Incremental / Concurrent GC
To reduce Stop-The-World (STW) time, GC work runs alongside application execution.
- Stop-The-World GC: Application completely paused during mark + sweep. Simplest implementation but long pause times (proportional to heap size)
- Incremental GC: Splits marking into small steps, interleaved with application execution. Each step's pause is short, but total GC time is longer (write barrier overhead)
- Concurrent GC: Runs marking on separate threads in parallel. Application pauses only at mark start and remark (final synchronization), which are extremely short
In concurrent GC, the application (mutator) and GC (collector) run simultaneously, so reference relationships can change during marking. Write barriers handle this.
Write Barriers
The mechanism for maintaining the tri-color invariant in concurrent/incremental GC. When the application (mutator) modifies a pointer, code is inserted to "notify" the GC.
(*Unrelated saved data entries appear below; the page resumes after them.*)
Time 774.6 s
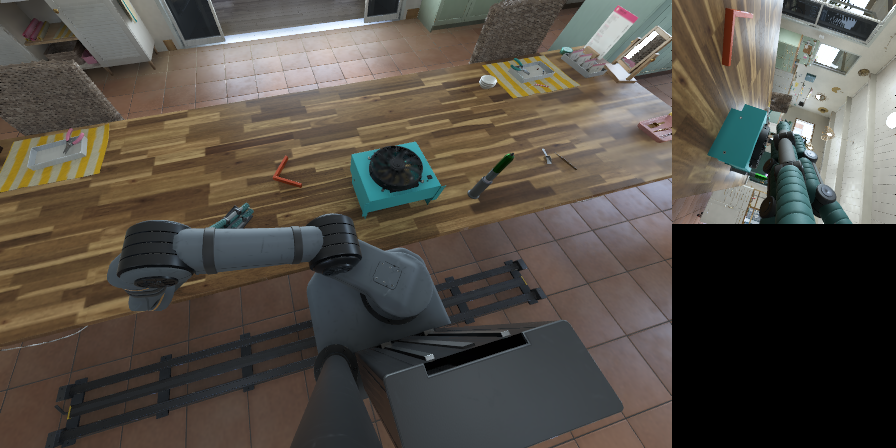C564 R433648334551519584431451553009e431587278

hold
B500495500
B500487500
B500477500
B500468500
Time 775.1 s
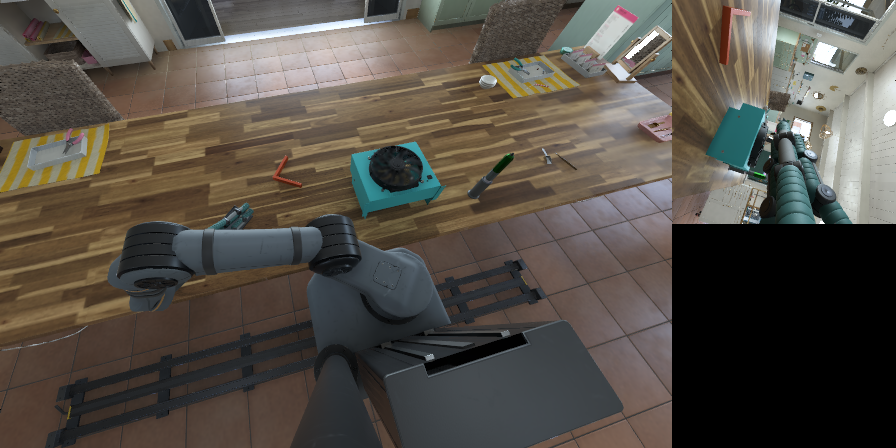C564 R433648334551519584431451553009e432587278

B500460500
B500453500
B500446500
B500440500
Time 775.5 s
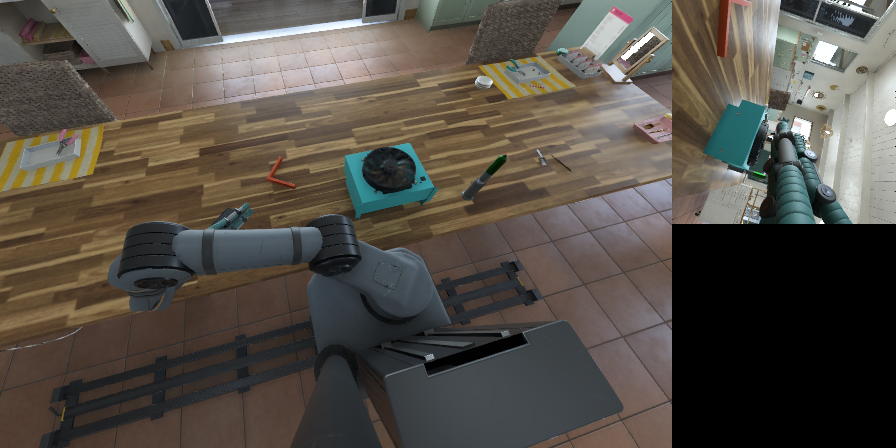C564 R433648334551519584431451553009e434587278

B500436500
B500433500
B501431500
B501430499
Why Write Barriers Are Necessary
Consider this scenario:
1. GC has scanned object A and colored it black
2. Application executes A.field = C (C is white)
3. Application executes B.field = nil (removes B→C reference; B is gray/white)
4. GC scans B, but C is no longer referenced by B
5. C remains white → freed as garbage → alive object freed!This is the lost object problem. It occurs when a black→white reference is created (condition ①) and simultaneously all other paths to that white object are severed (condition ②).
Major Write Barrier Types
① Dijkstra Barrier (Insertion Barrier)When a pointer is written to reference a new object, the referent is shaded gray.
// Barrier inserted when executing A.field = C
writeBarrier(A, field, C):
shade(C) // shade C gray first (prevent black→white reference)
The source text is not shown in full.